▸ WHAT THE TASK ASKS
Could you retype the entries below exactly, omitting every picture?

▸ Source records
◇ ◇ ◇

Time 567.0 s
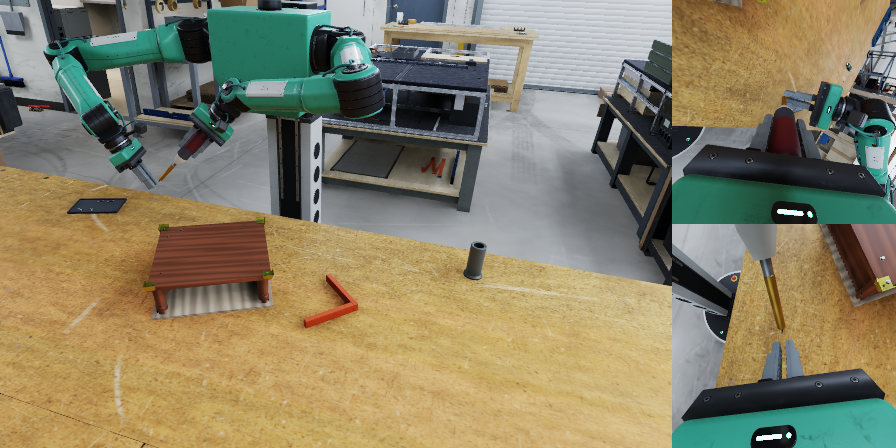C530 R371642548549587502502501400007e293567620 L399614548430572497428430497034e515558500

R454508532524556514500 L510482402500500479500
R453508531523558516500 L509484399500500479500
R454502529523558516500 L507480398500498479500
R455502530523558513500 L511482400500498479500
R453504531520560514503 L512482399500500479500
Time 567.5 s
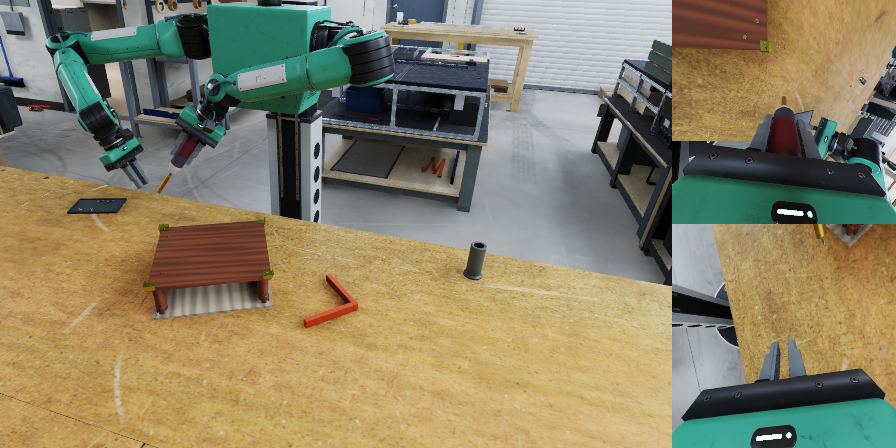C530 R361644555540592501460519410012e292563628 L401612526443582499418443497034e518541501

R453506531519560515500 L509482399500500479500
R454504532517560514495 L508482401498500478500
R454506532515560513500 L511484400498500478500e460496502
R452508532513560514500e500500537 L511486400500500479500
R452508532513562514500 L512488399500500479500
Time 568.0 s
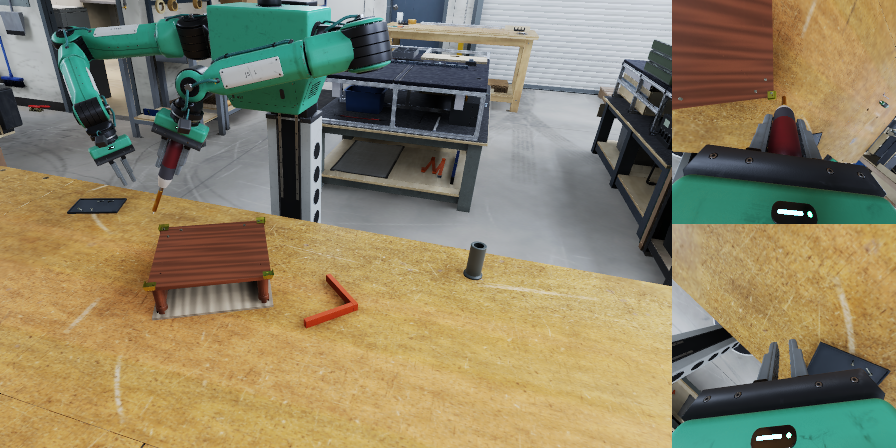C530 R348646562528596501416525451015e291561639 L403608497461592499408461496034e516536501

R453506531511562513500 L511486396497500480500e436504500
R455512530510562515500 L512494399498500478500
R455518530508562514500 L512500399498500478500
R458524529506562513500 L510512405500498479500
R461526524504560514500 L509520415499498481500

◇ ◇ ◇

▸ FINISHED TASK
Time 567.0 s
C530 R371642548549587502502501400007e293567620 L399614548430572497428430497034e515558500

R454508532524556514500 L510482402500500479500
R453508531523558516500 L509484399500500479500
R454502529523558516500 L507480398500498479500
R455502530523558513500 L511482400500498479500
R453504531520560514503 L512482399500500479500
Time 567.5 s
C530 R361644555540592501460519410012e292563628 L401612526443582499418443497034e518541501

R453506531519560515500 L509482399500500479500
R454504532517560514495 L508482401498500478500
R454506532515560513500 L511484400498500478500e460496502
R452508532513560514500e500500537 L511486400500500479500
R452508532513562514500 L512488399500500479500
Time 568.0 s
C530 R348646562528596501416525451015e291561639 L403608497461592499408461496034e516536501

R453506531511562513500 L511486396497500480500e436504500
R455512530510562515500 L512494399498500478500
R455518530508562514500 L512500399498500478500
R458524529506562513500 L510512405500498479500
R461526524504560514500 L509520415499498481500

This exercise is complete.